Whether to expand sale and use of fireworks will be tackled on the Kenai City Council’s Wednesday night agenda.
Kenai allows residents to shoot off fireworks during a 48-hour period between Dec. 31 and Jan. 1, making it the only Kenai Peninsula city to exempt itself from the Kenai Peninsula Borough’s firework ban, albeit for a short time. This time period will become slightly longer if the city council votes at their Wednesday meeting to allow firework use for the entire month of December and allow firework sales in Kenai from the fourth Friday of November to the end of the year.
Though Kenai has had its 48-hour window for legal firework use since 2015, the current code forbids firework sales.

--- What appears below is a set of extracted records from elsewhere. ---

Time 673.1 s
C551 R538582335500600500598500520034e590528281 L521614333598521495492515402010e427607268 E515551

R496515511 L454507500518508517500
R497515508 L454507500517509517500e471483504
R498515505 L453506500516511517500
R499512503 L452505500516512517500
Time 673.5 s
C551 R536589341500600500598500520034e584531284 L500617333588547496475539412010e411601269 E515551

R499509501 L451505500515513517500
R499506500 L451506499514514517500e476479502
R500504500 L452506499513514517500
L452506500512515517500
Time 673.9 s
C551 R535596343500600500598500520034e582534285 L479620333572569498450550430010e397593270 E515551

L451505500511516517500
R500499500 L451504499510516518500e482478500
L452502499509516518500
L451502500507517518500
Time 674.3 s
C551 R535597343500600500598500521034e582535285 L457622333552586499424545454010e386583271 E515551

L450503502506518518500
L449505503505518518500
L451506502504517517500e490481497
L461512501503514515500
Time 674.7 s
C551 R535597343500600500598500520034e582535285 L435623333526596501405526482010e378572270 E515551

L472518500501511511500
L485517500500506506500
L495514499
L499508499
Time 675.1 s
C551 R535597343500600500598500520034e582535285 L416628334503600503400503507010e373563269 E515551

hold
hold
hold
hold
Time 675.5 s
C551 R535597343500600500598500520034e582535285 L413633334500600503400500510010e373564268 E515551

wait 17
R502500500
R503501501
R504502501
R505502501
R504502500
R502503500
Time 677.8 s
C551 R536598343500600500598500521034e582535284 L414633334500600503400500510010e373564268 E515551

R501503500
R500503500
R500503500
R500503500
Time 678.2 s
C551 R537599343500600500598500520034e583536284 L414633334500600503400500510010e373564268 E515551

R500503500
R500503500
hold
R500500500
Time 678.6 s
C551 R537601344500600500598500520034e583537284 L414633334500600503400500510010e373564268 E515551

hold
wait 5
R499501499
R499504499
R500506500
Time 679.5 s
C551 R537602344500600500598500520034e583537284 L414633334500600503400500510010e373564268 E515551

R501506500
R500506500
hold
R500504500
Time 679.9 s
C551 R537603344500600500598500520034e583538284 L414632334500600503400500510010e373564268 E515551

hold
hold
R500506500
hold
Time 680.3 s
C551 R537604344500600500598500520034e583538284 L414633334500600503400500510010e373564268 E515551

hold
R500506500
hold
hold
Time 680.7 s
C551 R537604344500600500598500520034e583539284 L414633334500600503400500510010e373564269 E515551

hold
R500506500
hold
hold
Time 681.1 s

Council member Henry Knackstedt proposed changing this, explaining his reasoning at the April 19 meeting in which the council first discussed his ordinance, which originally allowed for the sale of fireworks without expanding the use period.
“It’s come to my attention, and I think to the attention of just about everybody, that there’s hundreds of thousands of dollars of fireworks used around the holiday, and all those fireworks are purchased — probably the closest place is Houston, a nine-and-a-half-hour round trip,” Knackstedt said. “Basically those tax dollars are going there, and not here. So this is just a small way to bring individuals into Kenai and gather those tax dollars, and perhaps while they’re here, they’ll go to our restaurants and visit our stores.”
Of the 24 state-licensed firework retailers listed on the Alaska Department of Public Safety’s website, the closest are in Houston and Valdez. According to a previous Clarion interview with Kenai Fire Marshal Tommy Carver, many residents get their fireworks from wholesalers in Palmer and Wasilla.
Though generally allowing fireworks, the proposed new fireworks code disallows “bottle rockets” and “sky rockets,” which it defines as “a firework consisting of a cylindrical case filled or partially filled with combustible material and fastened to a stick.”
Council member Mike Boyle asked Knackstedt why the ordinance forbids “bottle rockets and those fun things that fly in the sky.”
“They’re fun things that fly in the sky, and they’re fun things that fall also, in people’s yards,” Knackstedt said. “… I would see it as somewhat of a public problem to have these things flying on roofs and yards.”
He said a vendor he’d talked to while putting together the ordinance recommended against allowing bottle rockets.
The present code does not forbid any specific kind of fireworks during the 48-hour period in which they are allowed. Under Knackstedt’s proposal, firework vendors seeking business in Kenai would need a state permit, proof of insurance and to pay a $5,000 fee for an annual city permit.
Locations of potential firework businesses will also be inspected by the Kenai Fire Department, which would be able to close the businesses if the Alaska Division of Forestry declares an extreme fire danger.
Knackstedt’s original proposal only created a sales window for fireworks without expanding the use period. Rather than giving Kenai residents only 48 hours in which to legally shoot off all the fireworks purchased in the month-long sales period, council member James Glendening proposed also expanding the use period to all of December.
Glendening’s ammendment passed with an opposing vote from council member Bob Molloy, who said in an interview after the meeting that he is against allowing more firework activity in Kenai.
Because Glendening’s proposal to expand the fireworks use period substantially changed the ordinance from the fireworks sales ordinance that had had been publicly announced, the council delayed voting on it until the May 3 meeting in order to allow a second period of public comment on the altered ordinance.
If passed, the firework ordinance would be subject to a public review before July 1, 2019, “to determine whether or not the City desires to continue allowing the sale of fireworks within the City, or if any changes to the ordinances are warranted,” according to the ordinance text. City Attorney Scott Bloom said the review would allow future public participation.
“It provides the public some assurance that we’re going to look at this as sort of a pilot program, and if any adjustments need to be made, there’s a set time,” Bloom said. “Nothing’s stopping the council from doing it sooner, but there’s a set time that after two years of having firework sales in the city, the council would be able to hear from the public and see if any change in direction is needed.”